BRIEF DESCRIPTION OF THE DRAWINGS
[0034] The skilled artisan will understand that the drawings, described below, are for illustration purposes only. The drawings are not intended to limit the scope of the present teachings in any way.
[0035] Figure 1 is a block diagram that illustrates a computer system, upon which embodiments of the present teachings may be implemented.
[0036] Figure 2 is a schematic diagram of a system for identifying an unknown compound, in accordance with various embodiments. [0037] Figure 3 is an exemplary flowchart showing a method for predicting the mass spectrum of an unknown compound, in accordance with various embodiments.
[0038] Figure 4 is a schematic diagram of a system that includes one or more distinct software modules and that performs a method for predicting the mass spectrum of an unknown compound, in accordance with various embodiments.
[0039] Before one or more embodiments of the present teachings are described in detail, one skilled in the art will appreciate that the present teachings are not limited in their application to the details of construction, the arrangements of components, and the arrangement of steps set forth in the following detailed description or illustrated in the drawings. Also, it is to be understood that the phraseology and terminology used herein is for the purpose of description and should not be regarded as limiting.

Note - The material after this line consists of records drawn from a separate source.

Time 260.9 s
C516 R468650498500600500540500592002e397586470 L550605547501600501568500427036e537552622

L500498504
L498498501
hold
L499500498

DESCRIPTION OF VARIOUS EMBODIMENTS
COMPUTER-IMPLEMENTED SYSTEM
[0040] Figure 1 is a block diagram that illustrates a computer system 100, upon which embodiments of the present teachings may be implemented. Computer system 100 includes a bus 102 or other communication mechanism for communicating information, and a processor 104 coupled with bus 102 for processing information. Computer system 100 also includes a memory 106, which can be a random-access memory (RAM) or other dynamic storage device, coupled to bus 102 for storing instructions to be executed by processor 104. Memory 106 also may be used for storing temporary variables or other intermediate information during execution of instructions to be executed by processor 104. Computer system 100 further includes a read only memory (ROM) 108 or other static storage device coupled to bus 102 for storing static information and instructions for processor 104. A storage device 110, such as a magnetic disk or optical disk, is provided and coupled to bus 102 for storing information and instructions.

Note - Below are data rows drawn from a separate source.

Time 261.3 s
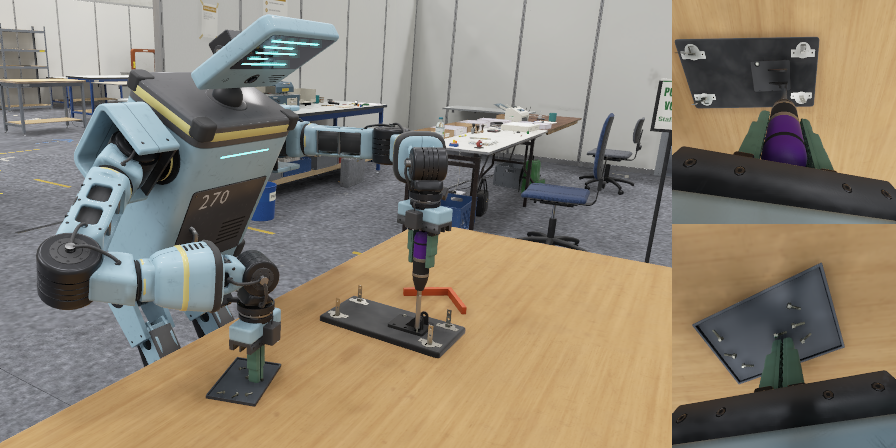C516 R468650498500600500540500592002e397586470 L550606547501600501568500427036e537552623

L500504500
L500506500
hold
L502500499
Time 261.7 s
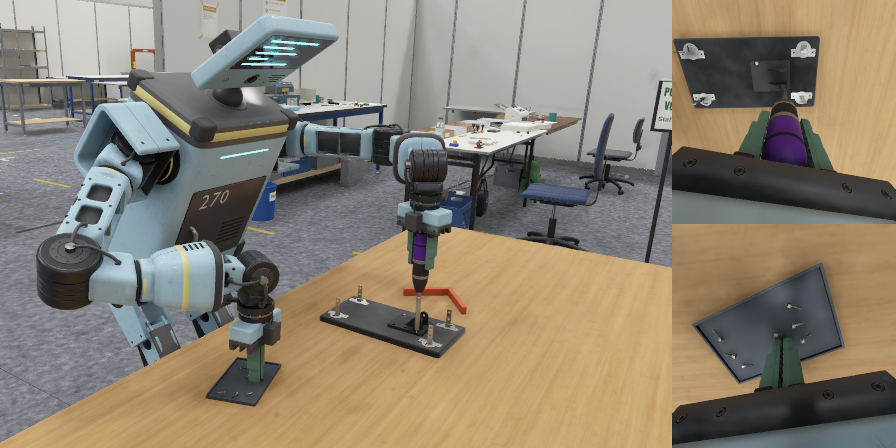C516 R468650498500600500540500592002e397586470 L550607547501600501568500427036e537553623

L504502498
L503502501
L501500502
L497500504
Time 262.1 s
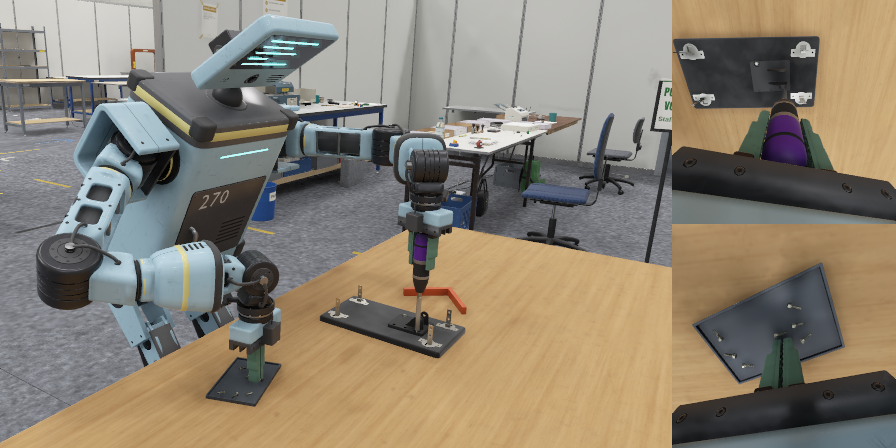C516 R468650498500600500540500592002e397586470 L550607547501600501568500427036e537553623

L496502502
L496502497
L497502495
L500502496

[0041] Computer system 100 may be coupled via bus 102 to a display 112, such as a cathode ray tube (CRT) or liquid crystal display (LCD), for displaying information to a computer user. An input device 114, including alphanumeric and other keys, is coupled to bus 102 for communicating information and command selections to processor 104. Another type of user input device is cursor control 116, such as a mouse, a trackball or cursor direction keys for communicating direction information and command selections to processor 104 and for controlling cursor movement on display 112.
[0042] A computer system 100 can perform the present teachings. Consistent with certain implementations of the present teachings, results are provided by computer system 100 in response to processor 104 executing one or more sequences of one or more instructions contained in memory 106. Such instructions may be read into memory 106 from another computer-readable medium, such as storage device 110. Execution of the sequences of instructions contained in memory 106 causes processor 104 to perform the process described herein.

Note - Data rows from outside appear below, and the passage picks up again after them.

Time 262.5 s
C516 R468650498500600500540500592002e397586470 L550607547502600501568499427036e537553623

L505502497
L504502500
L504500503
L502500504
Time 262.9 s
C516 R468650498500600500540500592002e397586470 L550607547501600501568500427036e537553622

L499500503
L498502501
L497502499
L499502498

[0043] Alternatively, hard-wired circuitry may be used in place of or in combination with software instructions to implement the present teachings. For example, the present teachings may also be implemented with programmable artificial intelligence (Al) chips with only the encoder neural network programmed - to allow for performance and decreased cost. Thus, implementations of the present teachings are not limited to any specific combination of hardware circuitry and software. [0044] The term “computer-readable medium” or “computer program product” as used herein refers to any media that participates in providing instructions to processor 104 for execution. The terms “computer-readable medium” and “computer program product” are used interchangeably throughout this written description. Such a medium may take many forms, including but not limited to, non-volatile media and volatile media. Non-volatile media includes, for example, optical or magnetic disks, such as storage device 110. Volatile media includes dynamic memory, such as memory 106.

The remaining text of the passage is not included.